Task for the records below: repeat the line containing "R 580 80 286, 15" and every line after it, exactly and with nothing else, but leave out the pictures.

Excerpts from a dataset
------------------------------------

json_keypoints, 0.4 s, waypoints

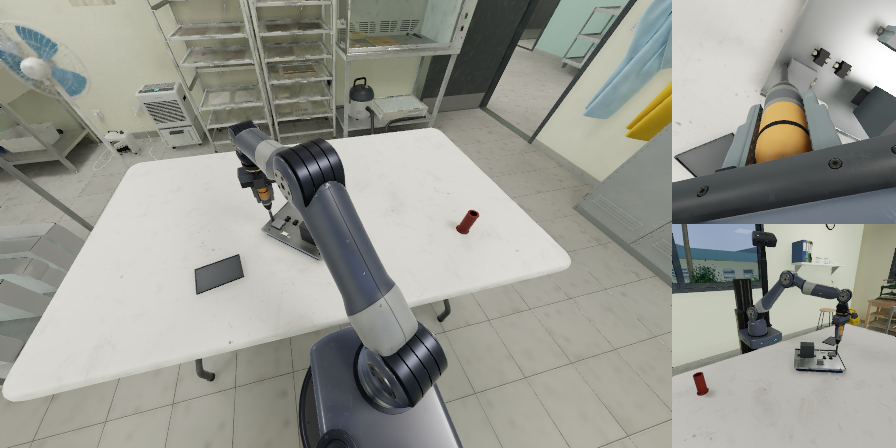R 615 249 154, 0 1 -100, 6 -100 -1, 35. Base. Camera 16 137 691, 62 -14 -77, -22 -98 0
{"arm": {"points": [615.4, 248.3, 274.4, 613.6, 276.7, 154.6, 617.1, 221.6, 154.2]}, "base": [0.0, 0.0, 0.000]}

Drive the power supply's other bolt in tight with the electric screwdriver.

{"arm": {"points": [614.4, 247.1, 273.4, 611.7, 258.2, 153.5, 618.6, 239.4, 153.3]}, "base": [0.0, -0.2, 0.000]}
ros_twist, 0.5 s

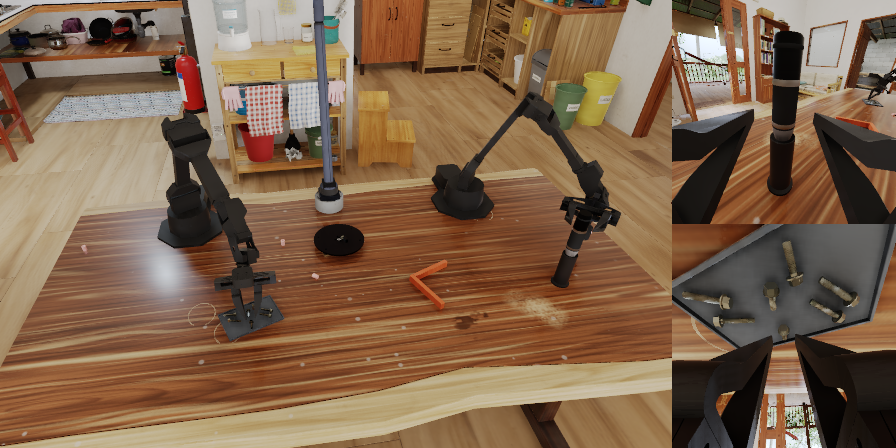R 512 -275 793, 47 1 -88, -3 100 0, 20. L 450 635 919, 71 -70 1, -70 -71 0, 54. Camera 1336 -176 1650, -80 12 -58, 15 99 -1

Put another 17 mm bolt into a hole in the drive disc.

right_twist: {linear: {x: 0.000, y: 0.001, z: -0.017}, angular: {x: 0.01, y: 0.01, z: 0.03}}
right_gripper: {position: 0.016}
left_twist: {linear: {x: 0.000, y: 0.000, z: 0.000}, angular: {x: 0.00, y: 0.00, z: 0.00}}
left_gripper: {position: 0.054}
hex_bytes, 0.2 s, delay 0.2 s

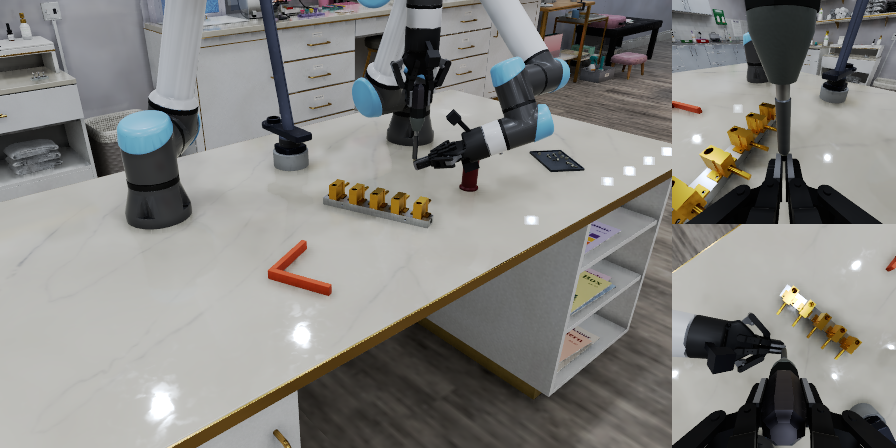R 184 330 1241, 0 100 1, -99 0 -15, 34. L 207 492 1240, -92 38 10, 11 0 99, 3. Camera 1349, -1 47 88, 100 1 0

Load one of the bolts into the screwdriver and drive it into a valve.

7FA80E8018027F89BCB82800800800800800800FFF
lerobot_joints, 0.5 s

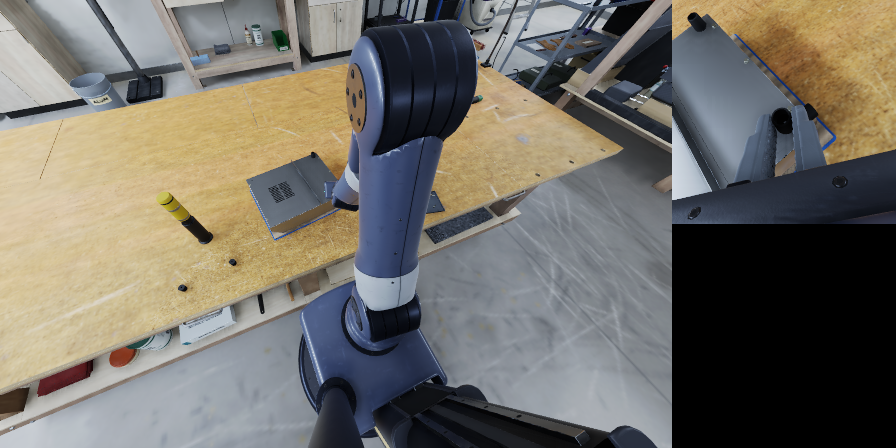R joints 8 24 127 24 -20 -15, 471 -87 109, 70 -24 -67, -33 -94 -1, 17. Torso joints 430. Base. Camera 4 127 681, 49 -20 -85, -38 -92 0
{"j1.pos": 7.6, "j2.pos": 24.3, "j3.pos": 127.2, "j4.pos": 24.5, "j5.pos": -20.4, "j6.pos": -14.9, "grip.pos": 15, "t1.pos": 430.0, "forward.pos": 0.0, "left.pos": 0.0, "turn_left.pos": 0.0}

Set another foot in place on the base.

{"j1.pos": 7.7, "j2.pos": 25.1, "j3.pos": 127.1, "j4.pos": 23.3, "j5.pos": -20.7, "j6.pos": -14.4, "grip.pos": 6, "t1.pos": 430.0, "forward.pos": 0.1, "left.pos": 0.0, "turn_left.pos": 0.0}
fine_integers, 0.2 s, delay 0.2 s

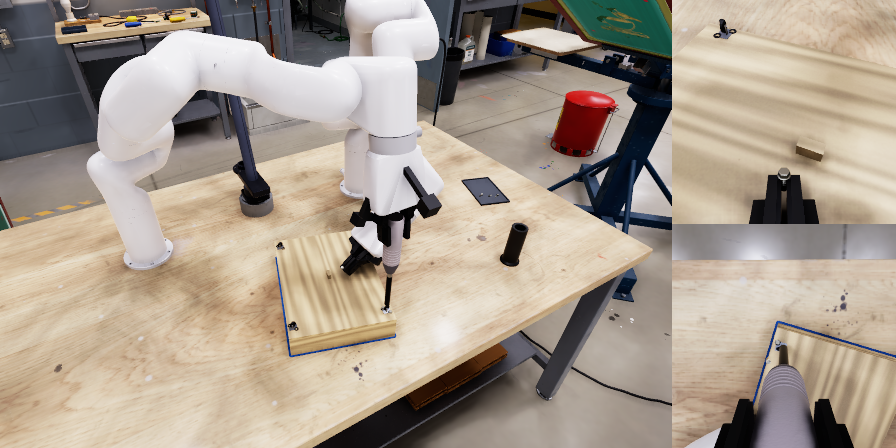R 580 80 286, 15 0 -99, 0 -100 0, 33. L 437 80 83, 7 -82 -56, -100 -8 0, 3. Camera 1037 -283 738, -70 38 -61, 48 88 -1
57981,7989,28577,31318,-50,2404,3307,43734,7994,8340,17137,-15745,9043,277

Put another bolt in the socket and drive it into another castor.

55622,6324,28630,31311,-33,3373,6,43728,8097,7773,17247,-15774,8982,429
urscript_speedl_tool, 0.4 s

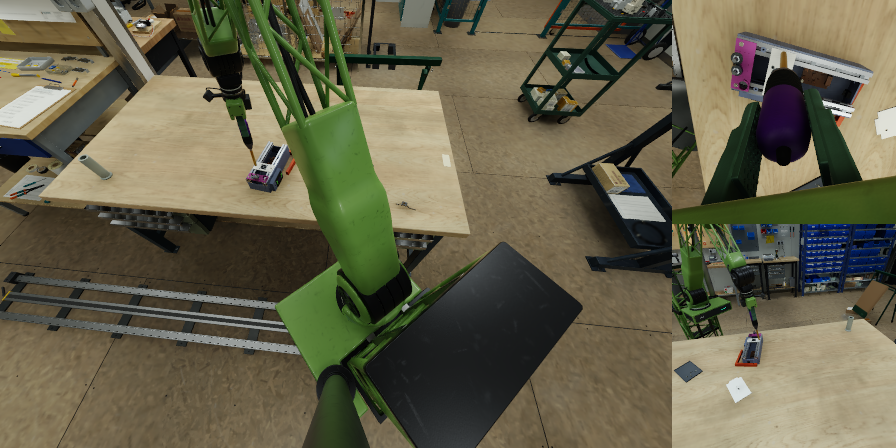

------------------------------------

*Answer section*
R 580 80 286, 15 0 -99, 0 -100 0, 33. L 437 80 83, 7 -82 -56, -100 -8 0, 3. Camera 1037 -283 738, -70 38 -61, 48 88 -1
57981,7989,28577,31318,-50,2404,3307,43734,7994,8340,17137,-15745,9043,277

Put another bolt in the socket and drive it into another castor.

55622,6324,28630,31311,-33,3373,6,43728,8097,7773,17247,-15774,8982,429
urscript_speedl_tool, 0.4 s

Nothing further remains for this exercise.